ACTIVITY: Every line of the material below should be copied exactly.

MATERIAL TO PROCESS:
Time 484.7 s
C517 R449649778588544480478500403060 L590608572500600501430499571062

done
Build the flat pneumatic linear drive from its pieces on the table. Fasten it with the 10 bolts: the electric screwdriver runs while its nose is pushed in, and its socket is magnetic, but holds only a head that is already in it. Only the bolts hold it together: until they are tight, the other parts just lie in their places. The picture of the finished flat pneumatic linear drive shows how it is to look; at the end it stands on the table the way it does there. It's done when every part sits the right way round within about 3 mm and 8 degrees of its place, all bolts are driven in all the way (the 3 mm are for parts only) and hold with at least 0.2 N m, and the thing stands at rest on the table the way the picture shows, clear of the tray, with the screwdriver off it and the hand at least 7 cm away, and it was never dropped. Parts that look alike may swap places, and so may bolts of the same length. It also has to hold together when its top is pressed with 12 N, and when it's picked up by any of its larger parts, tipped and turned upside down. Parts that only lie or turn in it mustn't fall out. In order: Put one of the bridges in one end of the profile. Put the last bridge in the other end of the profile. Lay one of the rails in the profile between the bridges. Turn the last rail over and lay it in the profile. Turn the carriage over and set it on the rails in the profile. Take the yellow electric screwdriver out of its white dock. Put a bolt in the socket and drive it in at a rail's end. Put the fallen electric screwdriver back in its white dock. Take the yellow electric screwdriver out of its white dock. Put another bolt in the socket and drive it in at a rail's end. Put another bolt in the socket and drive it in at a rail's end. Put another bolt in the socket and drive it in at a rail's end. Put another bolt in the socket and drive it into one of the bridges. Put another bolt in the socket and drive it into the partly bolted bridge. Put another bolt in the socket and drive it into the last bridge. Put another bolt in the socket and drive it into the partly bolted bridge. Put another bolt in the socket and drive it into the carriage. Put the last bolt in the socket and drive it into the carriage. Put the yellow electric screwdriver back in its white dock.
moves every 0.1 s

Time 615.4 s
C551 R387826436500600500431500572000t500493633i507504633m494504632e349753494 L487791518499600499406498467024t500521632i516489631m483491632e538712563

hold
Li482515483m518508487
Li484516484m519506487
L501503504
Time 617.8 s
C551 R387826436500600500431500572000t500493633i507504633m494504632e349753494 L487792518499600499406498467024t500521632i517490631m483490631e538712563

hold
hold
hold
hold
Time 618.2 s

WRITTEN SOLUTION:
Time 484.7 s
C517 R449649778588544480478500403060 L590608572500600501430499571062

done
Build the flat pneumatic linear drive from its pieces on the table. Fasten it with the 10 bolts: the electric screwdriver runs while its nose is pushed in, and its socket is magnetic, but holds only a head that is already in it. Only the bolts hold it together: until they are tight, the other parts just lie in their places. The picture of the finished flat pneumatic linear drive shows how it is to look; at the end it stands on the table the way it does there. It's done when every part sits the right way round within about 3 mm and 8 degrees of its place, all bolts are driven in all the way (the 3 mm are for parts only) and hold with at least 0.2 N m, and the thing stands at rest on the table the way the picture shows, clear of the tray, with the screwdriver off it and the hand at least 7 cm away, and it was never dropped. Parts that look alike may swap places, and so may bolts of the same length. It also has to hold together when its top is pressed with 12 N, and when it's picked up by any of its larger parts, tipped and turned upside down. Parts that only lie or turn in it mustn't fall out. In order: Put one of the bridges in one end of the profile. Put the last bridge in the other end of the profile. Lay one of the rails in the profile between the bridges. Turn the last rail over and lay it in the profile. Turn the carriage over and set it on the rails in the profile. Take the yellow electric screwdriver out of its white dock. Put a bolt in the socket and drive it in at a rail's end. Put the fallen electric screwdriver back in its white dock. Take the yellow electric screwdriver out of its white dock. Put another bolt in the socket and drive it in at a rail's end. Put another bolt in the socket and drive it in at a rail's end. Put another bolt in the socket and drive it in at a rail's end. Put another bolt in the socket and drive it into one of the bridges. Put another bolt in the socket and drive it into the partly bolted bridge. Put another bolt in the socket and drive it into the last bridge. Put another bolt in the socket and drive it into the partly bolted bridge. Put another bolt in the socket and drive it into the carriage. Put the last bolt in the socket and drive it into the carriage. Put the yellow electric screwdriver back in its white dock.
moves every 0.1 s

Time 615.4 s
C551 R387826436500600500431500572000t500493633i507504633m494504632e349753494 L487791518499600499406498467024t500521632i516489631m483491632e538712563

hold
Li482515483m518508487
Li484516484m519506487
L501503504
Time 617.8 s
C551 R387826436500600500431500572000t500493633i507504633m494504632e349753494 L487792518499600499406498467024t500521632i517490631m483490631e538712563

hold
hold
hold
hold
Time 618.2 s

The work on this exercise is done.